> I'm looking at the XML store file, and the date format is confusing. I
> thought it would be base-64 encoded NSDate in iso 8601. There's something
> else going on. The content of the attribute seems to vary with the
> formatter
> used with the attribute, which is odd. Why not store in one flavor?
Thank you !
> > I'm looking at the XML store file, and the date format is confusing. I
>> thought it would be base-64 encoded NSDate in iso 8601. There's something
>> else going on. The content of the attribute seems to vary with the formatter
>> used with the attribute, which is odd. Why not store in one flavor?
> Do you really see different formats within the same XML file?
Not within the same file, per se. I changed formatters, and the content
changed dramatically.
It's possible it could be an aberration, since I didn't actually
document specific dates'
content, but it certainly looked different. I can take a closer look
> I only encountered this issue when dealing with a parser for XML and
> binary plists.
[quoted text clipped - 4 lines]
> look at CFAbsoluteTime;
> http://developer.apple.com/documentation/CoreFoundation/Conceptual/CFDatesAndTim
es/index.html).
Okay,
it certainly _looks_ like a relative seconds thing; deltas between
consecutive days
are the number of seconds in a day, so that settles that. Negative
numbers and all for older
dates.
So are we to assume that the XML store uses this standard, and not ISO
8601 as I've
been lead to believe? All the googling I've done says it's 8601.
> Hope this helps.
>
> CU,
>
> Udo
Udo Schneider - 28 Jul 2005 07:49 GMT
> Not within the same file, per se. I changed formatters, and the content
> changed dramatically.
> It's possible it could be an aberration, since I didn't actually
> document specific dates'
> content, but it certainly looked different. I can take a closer look
Could you give an example?
> it certainly _looks_ like a relative seconds thing; deltas between
> consecutive days
> are the number of seconds in a day, so that settles that. Negative
> numbers and all for older
> dates.
According to CF-368.11\NumberDate.subproj\CFDate.h CFAbsoluteTime is
indeed a second offset:
[...]
typedef double CFTimeInterval;
typedef CFTimeInterval CFAbsoluteTime;
/* absolute time is the time interval since the reference date */
/* the reference date (epoch) is 00:00:00 1 January 2001. */
[...]
This is also confirmed if you take a lookt how an CFAbsoluteTime is
obtained in CF-368.11\NumberDate.subproj\CFDate.c:
[...]
CFAbsoluteTime CFAbsoluteTimeGetCurrent(void) {
CFAbsoluteTime ret;
#if defined(__MACH__) || defined(__svr4__) || defined(__hpux__) ||
defined(__LINUX__)
struct timeval tv;
gettimeofday(&tv, NULL);
ret = (CFTimeInterval)tv.tv_sec - kCFAbsoluteTimeIntervalSince1970;
ret += (1.0E-6 * (CFTimeInterval)tv.tv_usec);
#elif defined(__WIN32__)
FILETIME ft;
GetSystemTimeAsFileTime(&ft);
ret = _CFAbsoluteTimeFromFileTime(&ft);
#else
#error CFAbsoluteTimeGetCurrent unimplemented for this platform
#endif
return ret;
}
[...]
> So are we to assume that the XML store uses this standard, and not ISO
> 8601 as I've
> been lead to believe? All the googling I've done says it's 8601.

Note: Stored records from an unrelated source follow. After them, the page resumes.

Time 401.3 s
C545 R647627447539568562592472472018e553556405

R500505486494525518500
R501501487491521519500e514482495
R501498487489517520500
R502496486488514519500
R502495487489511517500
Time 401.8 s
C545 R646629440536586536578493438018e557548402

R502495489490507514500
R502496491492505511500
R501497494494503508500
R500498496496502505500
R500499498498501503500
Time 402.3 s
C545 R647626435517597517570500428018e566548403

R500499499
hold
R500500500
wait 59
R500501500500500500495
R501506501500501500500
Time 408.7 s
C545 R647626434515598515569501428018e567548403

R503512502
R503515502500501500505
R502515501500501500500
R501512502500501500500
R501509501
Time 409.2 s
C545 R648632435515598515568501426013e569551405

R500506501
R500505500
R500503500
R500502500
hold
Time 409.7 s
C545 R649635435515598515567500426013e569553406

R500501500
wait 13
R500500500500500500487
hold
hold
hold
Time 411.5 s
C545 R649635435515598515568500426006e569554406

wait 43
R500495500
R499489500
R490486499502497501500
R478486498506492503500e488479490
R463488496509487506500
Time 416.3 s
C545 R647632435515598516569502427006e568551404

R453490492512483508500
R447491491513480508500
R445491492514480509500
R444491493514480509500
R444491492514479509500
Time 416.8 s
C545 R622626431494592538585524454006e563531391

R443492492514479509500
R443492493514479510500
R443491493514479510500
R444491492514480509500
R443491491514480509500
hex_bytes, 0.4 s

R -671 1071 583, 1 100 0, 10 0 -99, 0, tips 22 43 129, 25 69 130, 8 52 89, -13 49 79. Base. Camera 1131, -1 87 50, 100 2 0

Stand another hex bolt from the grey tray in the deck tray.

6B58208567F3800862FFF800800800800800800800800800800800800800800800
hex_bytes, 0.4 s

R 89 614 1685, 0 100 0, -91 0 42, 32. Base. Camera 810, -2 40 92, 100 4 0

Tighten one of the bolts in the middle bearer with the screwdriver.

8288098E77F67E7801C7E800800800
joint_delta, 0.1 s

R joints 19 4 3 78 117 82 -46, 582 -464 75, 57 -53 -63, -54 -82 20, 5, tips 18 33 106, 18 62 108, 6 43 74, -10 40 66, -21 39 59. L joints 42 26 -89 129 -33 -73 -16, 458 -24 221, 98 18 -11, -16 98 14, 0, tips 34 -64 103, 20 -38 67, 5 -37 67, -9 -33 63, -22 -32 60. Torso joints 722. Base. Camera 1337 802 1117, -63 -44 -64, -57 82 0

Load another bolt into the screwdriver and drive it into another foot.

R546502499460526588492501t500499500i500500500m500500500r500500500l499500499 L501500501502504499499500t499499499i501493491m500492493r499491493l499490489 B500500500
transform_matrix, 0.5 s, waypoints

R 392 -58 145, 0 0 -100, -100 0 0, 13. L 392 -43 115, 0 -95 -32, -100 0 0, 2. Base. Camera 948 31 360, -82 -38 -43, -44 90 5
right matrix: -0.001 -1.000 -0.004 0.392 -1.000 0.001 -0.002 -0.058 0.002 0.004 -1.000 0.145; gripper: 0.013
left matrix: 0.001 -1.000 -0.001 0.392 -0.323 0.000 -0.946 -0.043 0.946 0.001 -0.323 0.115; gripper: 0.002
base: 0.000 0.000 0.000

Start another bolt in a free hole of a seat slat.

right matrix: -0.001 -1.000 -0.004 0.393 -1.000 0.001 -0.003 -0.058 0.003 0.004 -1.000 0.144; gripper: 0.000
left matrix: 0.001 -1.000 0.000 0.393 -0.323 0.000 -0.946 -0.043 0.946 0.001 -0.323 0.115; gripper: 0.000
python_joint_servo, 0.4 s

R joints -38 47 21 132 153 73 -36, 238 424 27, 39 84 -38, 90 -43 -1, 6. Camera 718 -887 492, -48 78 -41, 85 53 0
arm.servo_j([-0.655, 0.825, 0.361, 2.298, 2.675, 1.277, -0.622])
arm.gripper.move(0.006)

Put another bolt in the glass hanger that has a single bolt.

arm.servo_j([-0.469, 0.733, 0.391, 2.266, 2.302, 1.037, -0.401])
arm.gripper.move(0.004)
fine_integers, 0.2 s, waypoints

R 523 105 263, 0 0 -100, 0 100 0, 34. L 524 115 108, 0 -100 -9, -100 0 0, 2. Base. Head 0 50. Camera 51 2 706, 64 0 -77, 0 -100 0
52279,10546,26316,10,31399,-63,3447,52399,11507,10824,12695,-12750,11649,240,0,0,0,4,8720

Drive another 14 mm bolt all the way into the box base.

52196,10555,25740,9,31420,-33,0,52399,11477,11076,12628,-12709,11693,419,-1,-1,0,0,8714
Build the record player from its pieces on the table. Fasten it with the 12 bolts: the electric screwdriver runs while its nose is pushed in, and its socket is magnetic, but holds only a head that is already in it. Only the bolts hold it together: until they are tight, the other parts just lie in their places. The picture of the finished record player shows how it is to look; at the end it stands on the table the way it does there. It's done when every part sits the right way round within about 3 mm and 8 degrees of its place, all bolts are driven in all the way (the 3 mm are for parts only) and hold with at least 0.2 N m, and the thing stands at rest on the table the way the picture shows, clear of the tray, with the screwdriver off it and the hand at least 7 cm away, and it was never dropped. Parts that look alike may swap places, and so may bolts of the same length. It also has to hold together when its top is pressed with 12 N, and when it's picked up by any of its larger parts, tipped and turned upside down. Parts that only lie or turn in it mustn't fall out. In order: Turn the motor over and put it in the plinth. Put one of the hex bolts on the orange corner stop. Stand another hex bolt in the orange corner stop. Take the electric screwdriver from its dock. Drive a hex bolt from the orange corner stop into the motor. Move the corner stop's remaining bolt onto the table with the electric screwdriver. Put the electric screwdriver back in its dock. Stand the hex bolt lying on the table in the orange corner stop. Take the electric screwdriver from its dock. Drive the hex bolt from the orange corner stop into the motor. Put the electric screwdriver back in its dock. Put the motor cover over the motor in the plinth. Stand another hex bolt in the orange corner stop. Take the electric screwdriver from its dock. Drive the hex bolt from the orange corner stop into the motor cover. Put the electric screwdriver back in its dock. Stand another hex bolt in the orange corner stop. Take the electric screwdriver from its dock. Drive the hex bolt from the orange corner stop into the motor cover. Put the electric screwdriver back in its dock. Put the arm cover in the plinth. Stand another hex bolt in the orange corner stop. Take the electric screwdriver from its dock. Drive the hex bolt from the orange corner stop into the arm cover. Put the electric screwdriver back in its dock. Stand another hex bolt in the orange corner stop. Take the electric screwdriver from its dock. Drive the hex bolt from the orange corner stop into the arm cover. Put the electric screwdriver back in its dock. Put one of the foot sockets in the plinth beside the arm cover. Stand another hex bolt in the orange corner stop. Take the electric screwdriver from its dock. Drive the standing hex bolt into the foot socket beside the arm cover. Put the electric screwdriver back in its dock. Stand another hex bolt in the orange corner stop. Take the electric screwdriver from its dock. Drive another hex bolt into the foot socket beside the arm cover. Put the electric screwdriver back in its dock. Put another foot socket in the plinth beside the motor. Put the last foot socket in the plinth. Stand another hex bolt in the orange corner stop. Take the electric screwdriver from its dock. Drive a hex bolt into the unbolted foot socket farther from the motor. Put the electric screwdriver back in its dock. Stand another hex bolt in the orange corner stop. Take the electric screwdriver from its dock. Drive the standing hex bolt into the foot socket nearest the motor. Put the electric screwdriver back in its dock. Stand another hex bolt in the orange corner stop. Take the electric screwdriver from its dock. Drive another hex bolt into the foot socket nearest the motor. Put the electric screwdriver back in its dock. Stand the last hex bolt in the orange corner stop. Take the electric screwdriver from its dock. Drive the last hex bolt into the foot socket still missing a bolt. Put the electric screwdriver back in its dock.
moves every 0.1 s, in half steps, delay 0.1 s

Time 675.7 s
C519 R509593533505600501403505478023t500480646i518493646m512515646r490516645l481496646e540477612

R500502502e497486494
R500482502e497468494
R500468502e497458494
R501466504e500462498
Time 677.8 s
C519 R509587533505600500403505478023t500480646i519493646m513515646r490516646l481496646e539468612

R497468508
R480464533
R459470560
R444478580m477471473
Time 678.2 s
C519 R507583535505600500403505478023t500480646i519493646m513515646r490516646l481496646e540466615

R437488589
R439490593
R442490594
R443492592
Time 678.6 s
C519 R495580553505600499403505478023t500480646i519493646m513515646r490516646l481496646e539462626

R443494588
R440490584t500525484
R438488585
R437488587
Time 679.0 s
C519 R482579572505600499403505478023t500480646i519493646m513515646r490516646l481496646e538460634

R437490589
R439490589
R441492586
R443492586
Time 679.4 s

We both were right. I just doublechecked ("[...] read the source Luke!")
and found this (in CF-368.11/PropertyList.dtd):
<!ELEMENT date (#PCDATA)> <!-- Contents should conform to a subset of
ISO 8601 (in particular, YYYY '-' MM '-' DD 'T' HH ':' MM ':' SS 'Z'.
Smaller units may be omitted with a loss of precision) -->
This is of course ISO 8601 (although "just" a subset) .... but also
perfetcly valid RFC3339 (subset as well).
This subset avoids all the subtle details of ISO8601/RFC3339 (fractional
milliseconds ... ) .... but will allow me to use a much simpler parser
than my full blown RFC3339 parser :-).